El Mando Sur de las Fuerzas Armadas de Estados Unidos (Southcom) anunció por segunda noche consecutiva ataques contra embarcaciones en el Océano Pacífico oriental, en una serie de operaciones que han elevado a más de un centenar el número de fallecidos desde septiembre. Según el comunicado oficial, los ataques del último miércoles resultaron en cinco fallecidos y se enmarcan en la Fuerza Operativa Conjunta Lanza del Sur, una iniciativa presentada por la administración del expresidente Donald Trump como un esfuerzo clave para interrumpir el narcotráfico.

El Pentágono justificó las acciones alegando que los buques atacados navegaban por rutas habituales del tráfico de drogas y estaban operados por lo que denominan “organizaciones terroristas designadas”. No se reportaron bajas entre el personal militar estadounidense. Sin embargo, estas operaciones, caracterizadas por el uso de fuerza letal en aguas internacionales y la ausencia de pruebas públicas divulgadas, han reavivado el debate interno en Estados Unidos, donde expertos en derecho internacional cuestionan su legalidad y procedimiento.

Presión multifacética sobre Venezuela

Los incidentes militares coinciden con un claro endurecimiento de la postura de Washington hacia el gobierno del presidente Nicolás Maduro. Esta misma semana, Trump ordenó un “bloqueo total” dirigido a todos los petroleros sancionados que intenten entrar o salir de puertos venezolanos, una medida diseñada para estrangular aún más los ingresos por exportación de crudo de la nación caribeña. Paralelamente, la Casa Blanca impuso sanciones a 29 buques y sus empresas gestoras, acusándolos de formar parte de la denominada “flota fantasma” de Irán, utilizada supuestamente para evadir sanciones y transportar petróleo venezolano.

Maduro ha respondido a esta escalada con un discurso de resistencia y denuncia.
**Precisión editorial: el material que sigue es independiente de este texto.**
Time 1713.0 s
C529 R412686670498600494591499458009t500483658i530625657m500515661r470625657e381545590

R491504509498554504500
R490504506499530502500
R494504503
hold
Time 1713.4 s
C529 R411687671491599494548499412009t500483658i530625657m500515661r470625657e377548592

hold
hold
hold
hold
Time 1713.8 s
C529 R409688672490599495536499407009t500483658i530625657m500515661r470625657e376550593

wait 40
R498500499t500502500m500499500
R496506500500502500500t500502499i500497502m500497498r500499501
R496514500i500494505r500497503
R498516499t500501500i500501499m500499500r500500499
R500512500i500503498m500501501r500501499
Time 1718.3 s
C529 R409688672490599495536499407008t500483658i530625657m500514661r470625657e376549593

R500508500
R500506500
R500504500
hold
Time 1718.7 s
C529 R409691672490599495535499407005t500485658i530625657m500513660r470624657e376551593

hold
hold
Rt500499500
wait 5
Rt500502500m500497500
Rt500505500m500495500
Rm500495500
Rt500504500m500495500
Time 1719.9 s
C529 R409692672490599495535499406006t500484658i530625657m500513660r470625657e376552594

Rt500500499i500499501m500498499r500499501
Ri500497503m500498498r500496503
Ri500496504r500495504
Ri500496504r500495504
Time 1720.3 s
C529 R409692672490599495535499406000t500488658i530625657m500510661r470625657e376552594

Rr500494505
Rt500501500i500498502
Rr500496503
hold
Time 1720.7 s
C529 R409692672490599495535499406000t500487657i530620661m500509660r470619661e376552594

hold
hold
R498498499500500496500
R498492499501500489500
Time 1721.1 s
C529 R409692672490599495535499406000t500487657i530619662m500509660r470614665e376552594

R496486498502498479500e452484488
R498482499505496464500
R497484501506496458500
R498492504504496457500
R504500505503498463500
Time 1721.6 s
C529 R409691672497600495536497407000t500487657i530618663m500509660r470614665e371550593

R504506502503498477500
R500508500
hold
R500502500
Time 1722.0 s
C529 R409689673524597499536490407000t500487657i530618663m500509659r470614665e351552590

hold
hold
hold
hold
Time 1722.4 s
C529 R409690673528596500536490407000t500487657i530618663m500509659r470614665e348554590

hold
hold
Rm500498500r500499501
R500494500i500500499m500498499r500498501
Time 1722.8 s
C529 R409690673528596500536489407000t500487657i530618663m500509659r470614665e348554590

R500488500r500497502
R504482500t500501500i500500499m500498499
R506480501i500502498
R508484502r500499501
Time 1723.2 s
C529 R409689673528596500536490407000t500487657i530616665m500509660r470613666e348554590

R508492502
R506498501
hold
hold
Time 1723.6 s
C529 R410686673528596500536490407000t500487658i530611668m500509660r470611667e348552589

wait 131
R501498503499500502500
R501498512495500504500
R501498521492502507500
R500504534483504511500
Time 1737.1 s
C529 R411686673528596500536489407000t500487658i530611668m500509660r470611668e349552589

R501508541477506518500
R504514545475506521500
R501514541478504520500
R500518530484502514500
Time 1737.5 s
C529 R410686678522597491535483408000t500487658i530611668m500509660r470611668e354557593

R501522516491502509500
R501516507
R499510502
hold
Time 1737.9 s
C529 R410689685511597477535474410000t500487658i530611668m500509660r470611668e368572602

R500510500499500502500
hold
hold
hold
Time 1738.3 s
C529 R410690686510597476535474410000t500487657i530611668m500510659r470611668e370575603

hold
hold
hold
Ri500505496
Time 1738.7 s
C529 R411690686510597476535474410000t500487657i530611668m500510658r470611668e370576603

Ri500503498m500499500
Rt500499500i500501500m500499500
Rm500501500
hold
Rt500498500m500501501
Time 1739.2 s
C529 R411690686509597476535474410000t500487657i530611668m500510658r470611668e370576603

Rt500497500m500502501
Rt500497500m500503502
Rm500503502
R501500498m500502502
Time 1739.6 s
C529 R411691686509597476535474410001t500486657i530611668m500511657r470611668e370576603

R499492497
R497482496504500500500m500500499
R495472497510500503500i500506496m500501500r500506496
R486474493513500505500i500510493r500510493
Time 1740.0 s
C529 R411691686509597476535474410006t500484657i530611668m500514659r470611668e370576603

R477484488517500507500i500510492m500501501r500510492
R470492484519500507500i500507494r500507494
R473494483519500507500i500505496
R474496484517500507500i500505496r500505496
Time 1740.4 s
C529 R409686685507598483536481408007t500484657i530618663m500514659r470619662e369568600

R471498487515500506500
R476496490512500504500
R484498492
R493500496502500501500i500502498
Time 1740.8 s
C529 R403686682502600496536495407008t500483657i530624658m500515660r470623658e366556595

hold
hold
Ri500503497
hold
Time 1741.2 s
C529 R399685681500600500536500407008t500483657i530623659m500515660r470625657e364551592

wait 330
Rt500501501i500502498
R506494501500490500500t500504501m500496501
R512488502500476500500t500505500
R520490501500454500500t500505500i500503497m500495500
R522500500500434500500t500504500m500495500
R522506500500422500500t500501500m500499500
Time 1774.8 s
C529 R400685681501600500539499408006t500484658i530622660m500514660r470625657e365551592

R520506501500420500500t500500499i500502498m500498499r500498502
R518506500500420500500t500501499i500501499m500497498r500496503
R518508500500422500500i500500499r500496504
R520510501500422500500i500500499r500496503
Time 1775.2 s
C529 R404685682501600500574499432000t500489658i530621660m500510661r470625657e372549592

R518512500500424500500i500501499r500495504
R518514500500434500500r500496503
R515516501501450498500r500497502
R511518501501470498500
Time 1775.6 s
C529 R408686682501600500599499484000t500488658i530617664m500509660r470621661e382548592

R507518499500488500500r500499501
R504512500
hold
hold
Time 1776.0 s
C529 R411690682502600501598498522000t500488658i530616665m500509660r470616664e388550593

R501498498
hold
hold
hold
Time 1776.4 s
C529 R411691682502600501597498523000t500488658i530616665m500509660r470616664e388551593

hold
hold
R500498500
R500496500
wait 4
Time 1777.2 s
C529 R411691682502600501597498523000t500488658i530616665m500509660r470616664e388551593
El mandatario venezolano hizo un llamado al pueblo estadounidense para “levantar las banderas de la paz” y acusó a Washington de buscar un “cambio de régimen” en el país. Asimismo, alertó formalmente al secretario general de la ONU, António Guterres, sobre lo que calificó como una “escalada de amenazas” con graves implicaciones para la estabilidad regional. El gobierno de Caracas sostiene que el objetivo final de Estados Unidos es apoderarse de las vastas reservas petroleras de Venezuela, mientras que Washington señala a Maduro como cabecilla de una extensa red de narcotráfico y corrupción.

Tensiones que trascienden la relación bilateral

La creciente volatilidad no se limita al eje Caracas-Washington. Recientemente, el presidente Maduro hizo un llamado a los militares colombianos para actuar “como un solo Ejército” junto a Venezuela, una declaración que fue rechazada de inmediato por el presidente de Colombia, Gustavo Petro, quien recordó que ningún mandatario extranjero tiene potestad para dar órdenes a las fuerzas armadas de otro país soberano.

Este entrelazamiento de acciones militares en alta mar, sanciones económicas maximalistas y una retórica cada vez más inflamatoria está configurando un tablero regional de alta tensión. La comunidad internacional observa con preocupación cómo estas dinámicas podrían desestabilizar aún más el Caribe y el Pacífico oriental, en un contexto donde el uso de la fuerza y las medidas de coerción económica parecen prevalecer sobre los canales diplomáticos.